Pandas - Select Rows by Label (loc)
• The `loc` indexer selects rows and columns by label-based indexing, making it essential for working with labeled data in pandas DataFrames where you need explicit, readable selections based on...
Key Insights
• The loc indexer selects rows and columns by label-based indexing, making it essential for working with labeled data in pandas DataFrames where you need explicit, readable selections based on index names or column labels.
• Unlike iloc which uses integer positions, loc is inclusive on both endpoints when slicing, meaning df.loc[1:3] includes rows with labels 1, 2, AND 3, which differs from standard Python slicing behavior.

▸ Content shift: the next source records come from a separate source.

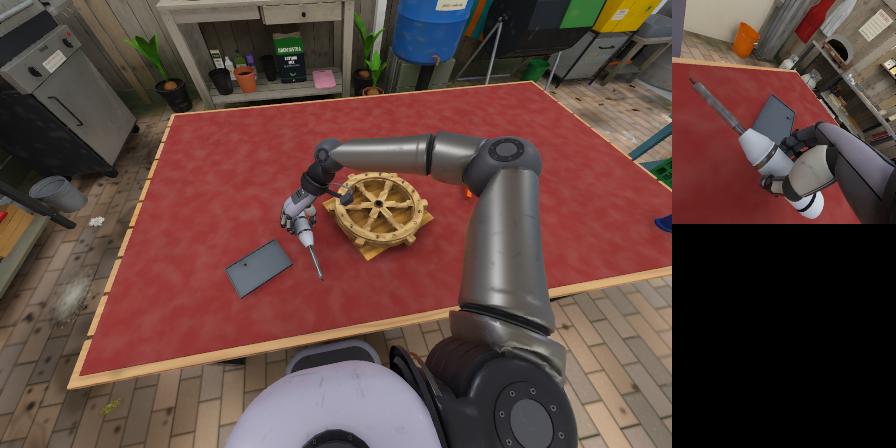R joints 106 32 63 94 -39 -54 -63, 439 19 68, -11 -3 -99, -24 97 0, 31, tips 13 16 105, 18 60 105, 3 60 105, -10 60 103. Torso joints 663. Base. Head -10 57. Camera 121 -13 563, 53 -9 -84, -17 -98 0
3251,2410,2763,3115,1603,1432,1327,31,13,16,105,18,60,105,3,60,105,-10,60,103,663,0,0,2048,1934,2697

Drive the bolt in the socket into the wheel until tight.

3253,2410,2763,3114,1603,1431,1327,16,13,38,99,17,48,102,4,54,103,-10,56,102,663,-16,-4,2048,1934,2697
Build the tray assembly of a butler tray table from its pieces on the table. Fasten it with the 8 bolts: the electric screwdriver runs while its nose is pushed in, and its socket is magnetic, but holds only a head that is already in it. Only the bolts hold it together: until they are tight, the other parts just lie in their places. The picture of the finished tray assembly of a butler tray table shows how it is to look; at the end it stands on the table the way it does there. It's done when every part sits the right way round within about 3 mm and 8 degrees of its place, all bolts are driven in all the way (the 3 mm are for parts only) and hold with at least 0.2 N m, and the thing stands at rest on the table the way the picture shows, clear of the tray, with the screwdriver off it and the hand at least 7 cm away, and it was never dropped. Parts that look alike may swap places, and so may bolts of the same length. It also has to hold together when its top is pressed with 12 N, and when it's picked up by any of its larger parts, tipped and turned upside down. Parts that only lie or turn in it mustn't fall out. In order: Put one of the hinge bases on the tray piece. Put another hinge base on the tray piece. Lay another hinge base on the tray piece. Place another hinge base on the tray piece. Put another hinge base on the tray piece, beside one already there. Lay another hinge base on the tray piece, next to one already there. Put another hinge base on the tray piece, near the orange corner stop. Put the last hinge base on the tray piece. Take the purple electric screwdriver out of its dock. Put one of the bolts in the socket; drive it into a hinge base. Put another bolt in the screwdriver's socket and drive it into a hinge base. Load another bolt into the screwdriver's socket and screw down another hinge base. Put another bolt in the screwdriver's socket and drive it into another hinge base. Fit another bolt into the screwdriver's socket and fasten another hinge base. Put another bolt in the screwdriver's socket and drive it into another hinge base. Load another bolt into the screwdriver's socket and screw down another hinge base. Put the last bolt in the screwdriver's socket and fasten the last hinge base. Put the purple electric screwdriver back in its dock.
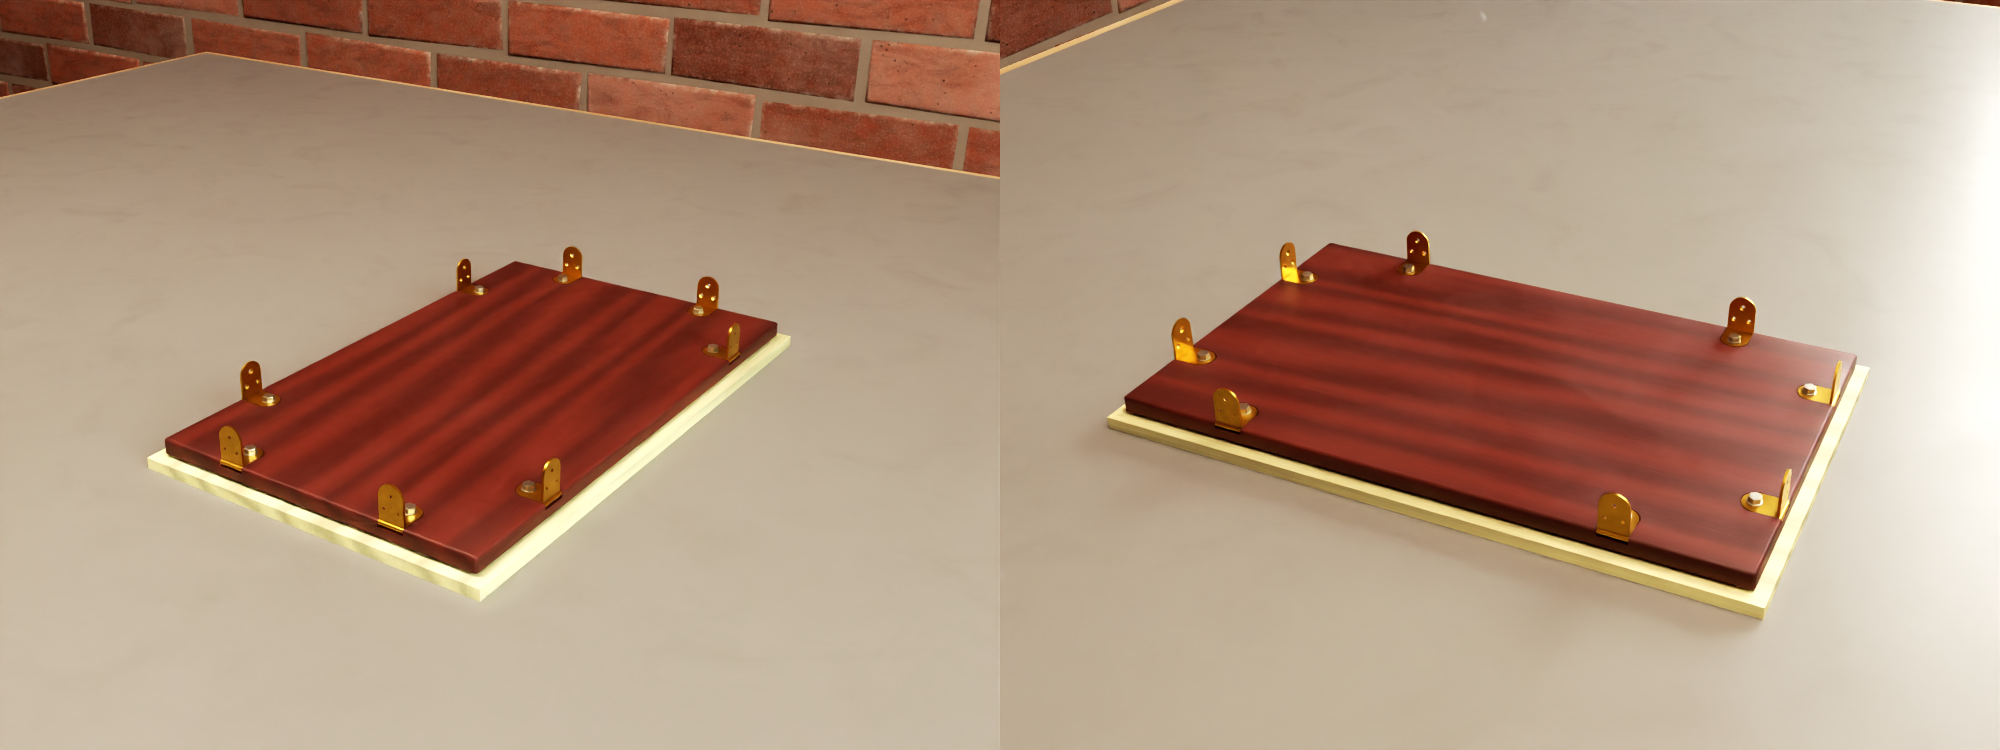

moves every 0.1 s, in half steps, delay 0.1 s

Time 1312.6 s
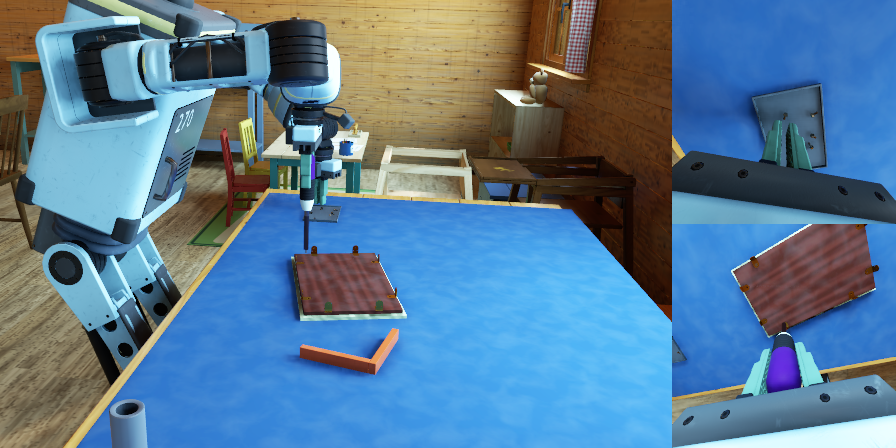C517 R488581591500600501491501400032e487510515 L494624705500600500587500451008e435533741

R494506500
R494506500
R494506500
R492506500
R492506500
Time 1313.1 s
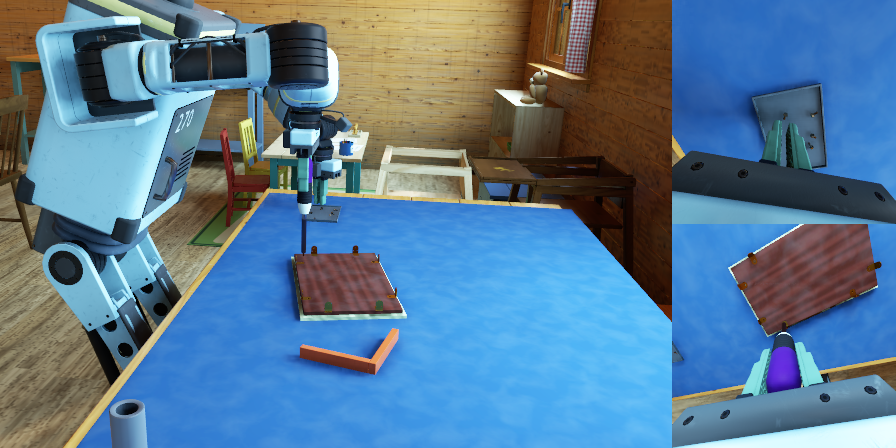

• loc accepts boolean arrays, callable functions, and various combinations of row/column specifications, enabling complex filtering operations while maintaining code clarity and avoiding chained indexing warnings.
Basic Row Selection with loc
The loc indexer retrieves rows based on their index labels. For DataFrames with default integer indices, this appears similar to positional indexing, but the behavior differs significantly.
import pandas as pd
df = pd.DataFrame({
'product': ['Laptop', 'Mouse', 'Keyboard', 'Monitor', 'Webcam'],
'price': [1200, 25, 75, 350, 80],
'stock': [15, 150, 45, 30, 60]
})
# Select single row by label (returns Series)
row = df.loc[2]
print(row)
# product Keyboard
# price 75
# stock 45
# Select multiple rows by label list (returns DataFrame)
rows = df.loc[[0, 2, 4]]
print(rows)
# product price stock
# 0 Laptop 1200 15
# 2 Keyboard 75 45
# 4 Webcam 80 60
Working with Custom Index Labels
The power of loc becomes evident when working with non-integer indices where label-based selection provides semantic meaning.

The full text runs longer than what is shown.